Restore Jobs and Retry Behavior
The operator executes every backup and restore as a Kubernetes Job. This page describes how those Jobs behave: how many times they may run, how to control retries with spec.backoffLimit, what the CR status reports, and what happens when you delete a resource.
Restores run exactly once
A KafkaRestore is one-shot. The operator creates a single Job for it and never creates another — whether the Job succeeds or fails. Because a restore appends to (or purges) the target topics, implicitly re-running one could duplicate data, so every run must be intentional:
- After a successful restore the CR reports
RestoreComplete=Trueand is never re-executed. - After a failed restore the CR reports
Ready=False/RestoreFailedand the operator does not retry it. - To run a restore again, delete the
KafkaRestoreand create a new one.
Available from operator 0.2.9. Earlier versions could re-create a completed restore Job on every 5-minute reconcile (#29).
Controlling pod retries: spec.backoffLimit
Within its single Job, pod-level retries are governed by the Job's backoffLimit, which you can set on both CRDs:
apiVersion: kafkabackup.com/v1alpha1
kind: KafkaRestore
metadata:
name: restore-orders
namespace: kafka
spec:
strimziClusterRef:
name: my-cluster
backupRef:
name: daily-backup
backoffLimit: 2 # allow up to 2 pod retries (3 attempts total)
| CRD | Default | Rationale |
|---|---|---|
KafkaRestore | 0 — exactly one attempt | A retried pod re-applies a partially completed restore, which can duplicate records. Opt in deliberately if your restore is idempotent (e.g. dryRun). |
KafkaBackup | 3 | Re-running a backup is safe; transient failures (broker restarts, network blips) are retried automatically. Applies to one-shot Jobs and scheduled CronJob runs. |
apiVersion: kafkabackup.com/v1alpha1
kind: KafkaBackup
metadata:
name: daily-backup
namespace: kafka
spec:
strimziClusterRef:
name: my-cluster
schedule:
cron: "0 2 * * *"
backoffLimit: 1 # tighten scheduled runs to a single retry
storage:
type: s3
s3:
bucket: my-kafka-backups
region: eu-west-1
spec.backoffLimit is available from operator 0.2.10 (#31).

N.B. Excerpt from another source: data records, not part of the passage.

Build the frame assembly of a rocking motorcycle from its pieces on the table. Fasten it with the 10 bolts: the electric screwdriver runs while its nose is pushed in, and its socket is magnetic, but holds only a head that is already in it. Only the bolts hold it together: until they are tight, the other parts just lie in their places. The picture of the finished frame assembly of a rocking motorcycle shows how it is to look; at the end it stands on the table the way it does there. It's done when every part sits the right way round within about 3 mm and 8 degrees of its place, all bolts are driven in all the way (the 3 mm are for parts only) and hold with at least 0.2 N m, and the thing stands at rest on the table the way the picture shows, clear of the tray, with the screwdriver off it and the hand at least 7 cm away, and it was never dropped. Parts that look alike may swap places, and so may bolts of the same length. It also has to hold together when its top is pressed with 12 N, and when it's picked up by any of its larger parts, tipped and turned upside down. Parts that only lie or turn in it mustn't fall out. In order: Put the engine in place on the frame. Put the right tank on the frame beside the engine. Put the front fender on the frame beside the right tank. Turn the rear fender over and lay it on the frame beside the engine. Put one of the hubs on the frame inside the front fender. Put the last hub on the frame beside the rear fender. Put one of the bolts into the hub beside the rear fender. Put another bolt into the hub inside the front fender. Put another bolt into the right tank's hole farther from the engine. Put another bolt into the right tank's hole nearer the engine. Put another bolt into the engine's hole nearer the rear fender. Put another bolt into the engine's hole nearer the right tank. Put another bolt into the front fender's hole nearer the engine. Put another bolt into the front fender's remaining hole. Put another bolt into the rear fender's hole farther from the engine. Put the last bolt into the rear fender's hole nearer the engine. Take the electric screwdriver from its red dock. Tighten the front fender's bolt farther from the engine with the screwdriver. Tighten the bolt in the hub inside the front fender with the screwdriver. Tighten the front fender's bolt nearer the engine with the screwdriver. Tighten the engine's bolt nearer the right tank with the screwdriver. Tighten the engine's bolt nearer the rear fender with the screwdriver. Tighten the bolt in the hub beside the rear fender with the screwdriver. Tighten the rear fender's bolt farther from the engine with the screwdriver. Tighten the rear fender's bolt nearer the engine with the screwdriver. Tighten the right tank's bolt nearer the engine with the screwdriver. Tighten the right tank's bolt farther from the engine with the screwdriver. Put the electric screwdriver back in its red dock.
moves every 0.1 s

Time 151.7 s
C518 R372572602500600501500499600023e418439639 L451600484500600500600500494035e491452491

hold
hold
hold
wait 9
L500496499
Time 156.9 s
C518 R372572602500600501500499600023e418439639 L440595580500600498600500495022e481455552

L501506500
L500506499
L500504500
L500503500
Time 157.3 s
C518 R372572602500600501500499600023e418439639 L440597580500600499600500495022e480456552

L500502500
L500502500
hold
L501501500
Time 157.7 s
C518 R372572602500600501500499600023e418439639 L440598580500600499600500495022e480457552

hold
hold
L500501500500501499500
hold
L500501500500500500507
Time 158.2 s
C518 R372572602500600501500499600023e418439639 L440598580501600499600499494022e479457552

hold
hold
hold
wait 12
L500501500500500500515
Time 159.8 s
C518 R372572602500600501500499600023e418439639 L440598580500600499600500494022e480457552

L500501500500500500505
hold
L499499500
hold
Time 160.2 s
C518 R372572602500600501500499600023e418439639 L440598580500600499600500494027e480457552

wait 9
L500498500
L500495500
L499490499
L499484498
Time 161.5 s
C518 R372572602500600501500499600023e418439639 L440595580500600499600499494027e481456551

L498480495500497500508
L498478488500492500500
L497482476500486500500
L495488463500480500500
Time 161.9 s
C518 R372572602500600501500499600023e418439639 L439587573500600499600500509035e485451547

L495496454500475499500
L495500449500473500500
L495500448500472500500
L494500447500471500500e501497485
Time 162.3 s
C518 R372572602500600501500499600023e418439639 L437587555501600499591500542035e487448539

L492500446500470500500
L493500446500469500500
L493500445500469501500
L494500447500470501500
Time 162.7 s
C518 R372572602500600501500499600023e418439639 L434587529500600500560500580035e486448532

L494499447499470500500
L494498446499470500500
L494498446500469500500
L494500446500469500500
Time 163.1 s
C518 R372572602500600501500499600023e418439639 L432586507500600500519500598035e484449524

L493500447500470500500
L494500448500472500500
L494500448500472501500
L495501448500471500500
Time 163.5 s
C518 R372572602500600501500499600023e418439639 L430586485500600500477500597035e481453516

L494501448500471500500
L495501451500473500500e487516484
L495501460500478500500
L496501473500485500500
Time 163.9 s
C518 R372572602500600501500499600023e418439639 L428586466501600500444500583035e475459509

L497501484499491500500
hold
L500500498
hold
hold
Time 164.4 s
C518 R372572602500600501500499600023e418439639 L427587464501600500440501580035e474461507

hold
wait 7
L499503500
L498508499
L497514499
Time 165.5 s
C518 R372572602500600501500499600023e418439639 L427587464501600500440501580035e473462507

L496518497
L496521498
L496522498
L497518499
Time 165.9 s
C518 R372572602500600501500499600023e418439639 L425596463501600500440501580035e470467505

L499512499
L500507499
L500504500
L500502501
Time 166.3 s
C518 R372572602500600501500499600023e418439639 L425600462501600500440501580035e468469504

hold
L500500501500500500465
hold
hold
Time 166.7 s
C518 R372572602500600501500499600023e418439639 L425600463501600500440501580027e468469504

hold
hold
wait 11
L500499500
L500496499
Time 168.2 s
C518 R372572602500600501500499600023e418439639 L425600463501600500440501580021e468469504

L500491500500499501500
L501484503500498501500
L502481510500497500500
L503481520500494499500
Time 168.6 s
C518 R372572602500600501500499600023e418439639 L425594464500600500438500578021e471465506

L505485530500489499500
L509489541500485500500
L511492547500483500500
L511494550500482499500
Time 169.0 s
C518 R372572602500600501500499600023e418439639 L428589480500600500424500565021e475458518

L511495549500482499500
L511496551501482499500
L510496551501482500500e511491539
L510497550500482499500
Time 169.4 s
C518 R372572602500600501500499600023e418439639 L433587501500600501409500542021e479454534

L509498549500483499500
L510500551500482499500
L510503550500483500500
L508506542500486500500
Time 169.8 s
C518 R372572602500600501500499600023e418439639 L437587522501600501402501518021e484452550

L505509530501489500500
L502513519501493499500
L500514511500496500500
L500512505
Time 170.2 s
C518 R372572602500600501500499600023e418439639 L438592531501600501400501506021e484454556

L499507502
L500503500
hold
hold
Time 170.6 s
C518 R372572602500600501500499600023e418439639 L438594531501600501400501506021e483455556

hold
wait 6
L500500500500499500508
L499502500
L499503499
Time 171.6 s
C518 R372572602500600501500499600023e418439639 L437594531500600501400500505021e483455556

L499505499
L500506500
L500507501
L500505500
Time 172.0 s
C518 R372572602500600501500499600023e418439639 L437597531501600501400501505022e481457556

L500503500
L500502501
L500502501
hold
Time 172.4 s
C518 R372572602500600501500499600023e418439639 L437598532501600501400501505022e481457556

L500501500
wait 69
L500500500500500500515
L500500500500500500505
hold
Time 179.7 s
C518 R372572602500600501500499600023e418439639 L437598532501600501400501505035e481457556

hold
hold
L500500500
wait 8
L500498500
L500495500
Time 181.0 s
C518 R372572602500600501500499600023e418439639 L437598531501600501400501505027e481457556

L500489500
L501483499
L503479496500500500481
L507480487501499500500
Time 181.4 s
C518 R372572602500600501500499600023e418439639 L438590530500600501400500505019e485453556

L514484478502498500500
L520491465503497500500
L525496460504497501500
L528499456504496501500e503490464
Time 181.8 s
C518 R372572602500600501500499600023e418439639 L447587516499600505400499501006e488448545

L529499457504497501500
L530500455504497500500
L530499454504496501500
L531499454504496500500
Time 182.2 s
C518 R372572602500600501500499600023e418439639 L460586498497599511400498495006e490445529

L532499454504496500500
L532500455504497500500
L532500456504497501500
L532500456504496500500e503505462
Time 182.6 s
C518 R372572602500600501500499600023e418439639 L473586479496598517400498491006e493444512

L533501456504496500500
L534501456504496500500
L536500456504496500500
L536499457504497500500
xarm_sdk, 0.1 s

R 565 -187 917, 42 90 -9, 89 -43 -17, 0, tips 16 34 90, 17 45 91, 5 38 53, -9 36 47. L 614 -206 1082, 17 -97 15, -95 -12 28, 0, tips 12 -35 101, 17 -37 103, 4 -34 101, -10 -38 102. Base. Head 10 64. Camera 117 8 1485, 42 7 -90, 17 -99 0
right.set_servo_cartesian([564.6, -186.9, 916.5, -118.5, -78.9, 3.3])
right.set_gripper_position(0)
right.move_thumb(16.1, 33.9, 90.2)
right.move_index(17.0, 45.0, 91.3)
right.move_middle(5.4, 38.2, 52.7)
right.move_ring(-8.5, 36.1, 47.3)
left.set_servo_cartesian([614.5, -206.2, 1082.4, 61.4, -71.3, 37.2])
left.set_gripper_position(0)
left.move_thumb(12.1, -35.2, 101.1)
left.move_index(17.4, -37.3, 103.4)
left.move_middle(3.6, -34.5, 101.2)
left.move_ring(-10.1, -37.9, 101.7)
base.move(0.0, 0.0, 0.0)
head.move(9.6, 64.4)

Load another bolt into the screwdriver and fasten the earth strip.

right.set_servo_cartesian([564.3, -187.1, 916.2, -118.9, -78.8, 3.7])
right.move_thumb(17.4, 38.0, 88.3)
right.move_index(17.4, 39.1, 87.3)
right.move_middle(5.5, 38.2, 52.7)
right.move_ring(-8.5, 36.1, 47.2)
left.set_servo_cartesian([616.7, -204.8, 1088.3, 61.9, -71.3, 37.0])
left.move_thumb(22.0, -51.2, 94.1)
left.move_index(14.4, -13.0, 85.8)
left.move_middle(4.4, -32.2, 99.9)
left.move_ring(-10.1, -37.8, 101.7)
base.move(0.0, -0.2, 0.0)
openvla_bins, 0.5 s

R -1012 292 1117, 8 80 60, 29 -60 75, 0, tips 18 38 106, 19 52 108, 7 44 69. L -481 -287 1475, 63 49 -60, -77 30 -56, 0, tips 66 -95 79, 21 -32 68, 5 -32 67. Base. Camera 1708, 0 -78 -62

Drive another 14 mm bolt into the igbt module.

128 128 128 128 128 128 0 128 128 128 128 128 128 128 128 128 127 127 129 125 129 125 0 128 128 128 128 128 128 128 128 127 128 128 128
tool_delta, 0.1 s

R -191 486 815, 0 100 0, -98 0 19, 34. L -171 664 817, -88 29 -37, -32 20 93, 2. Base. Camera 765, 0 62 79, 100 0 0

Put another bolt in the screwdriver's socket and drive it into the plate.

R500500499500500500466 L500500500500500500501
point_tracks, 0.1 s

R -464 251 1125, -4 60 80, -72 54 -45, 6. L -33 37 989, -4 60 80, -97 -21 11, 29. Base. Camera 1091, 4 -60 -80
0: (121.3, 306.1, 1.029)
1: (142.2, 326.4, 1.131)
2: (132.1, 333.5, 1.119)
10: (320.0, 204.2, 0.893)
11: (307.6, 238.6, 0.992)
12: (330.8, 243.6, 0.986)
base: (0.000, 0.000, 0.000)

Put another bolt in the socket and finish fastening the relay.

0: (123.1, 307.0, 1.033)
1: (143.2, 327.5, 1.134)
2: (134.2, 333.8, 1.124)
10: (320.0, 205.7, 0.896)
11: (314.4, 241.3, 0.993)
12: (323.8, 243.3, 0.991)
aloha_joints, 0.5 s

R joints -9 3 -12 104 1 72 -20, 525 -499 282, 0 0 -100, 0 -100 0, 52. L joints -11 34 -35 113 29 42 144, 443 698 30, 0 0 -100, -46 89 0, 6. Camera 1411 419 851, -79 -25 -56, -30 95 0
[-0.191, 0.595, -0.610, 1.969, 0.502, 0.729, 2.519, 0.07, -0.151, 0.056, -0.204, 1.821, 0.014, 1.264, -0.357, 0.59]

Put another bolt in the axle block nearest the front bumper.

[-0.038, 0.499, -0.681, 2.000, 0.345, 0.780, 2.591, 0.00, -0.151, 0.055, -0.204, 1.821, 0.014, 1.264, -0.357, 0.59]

Before that, all Jobs used a fixed backoffLimit: 3.
Status conditions
The operator watches its Jobs, so the CR status reflects the outcome within seconds of the Job finishing:
| Condition | Meaning |
|---|---|
Ready=False / RestoreRunning | The restore Job is running (or waiting to start) |
Ready=True / RestoreCompleted and RestoreComplete=True | The restore Job succeeded; status.restore carries start/completion times |
Ready=False / RestoreFailed and Error=True | The restore Job exhausted its backoffLimit; the operator will not retry |
KafkaBackup reports the analogous BackupRunning / BackupCompleted / BackupFailed reasons, plus status.lastBackup and status.backupHistory for completed runs.
kubectl get kafkarestore restore-orders -n kafka \
-o jsonpath='{range .status.conditions[*]}{.type}={.status} ({.reason}){"\n"}{end}'
Cleanup on deletion
Deleting a KafkaBackup or KafkaRestore removes everything the operator created for it — Jobs, scheduled CronJobs, generated ConfigMaps, and the Jobs' pods. Deletes are issued with Background propagation so the garbage collector removes dependents; completed pods are not left behind.
Available from operator 0.2.10. Earlier versions left Completed pods orphaned after CR deletion (#30).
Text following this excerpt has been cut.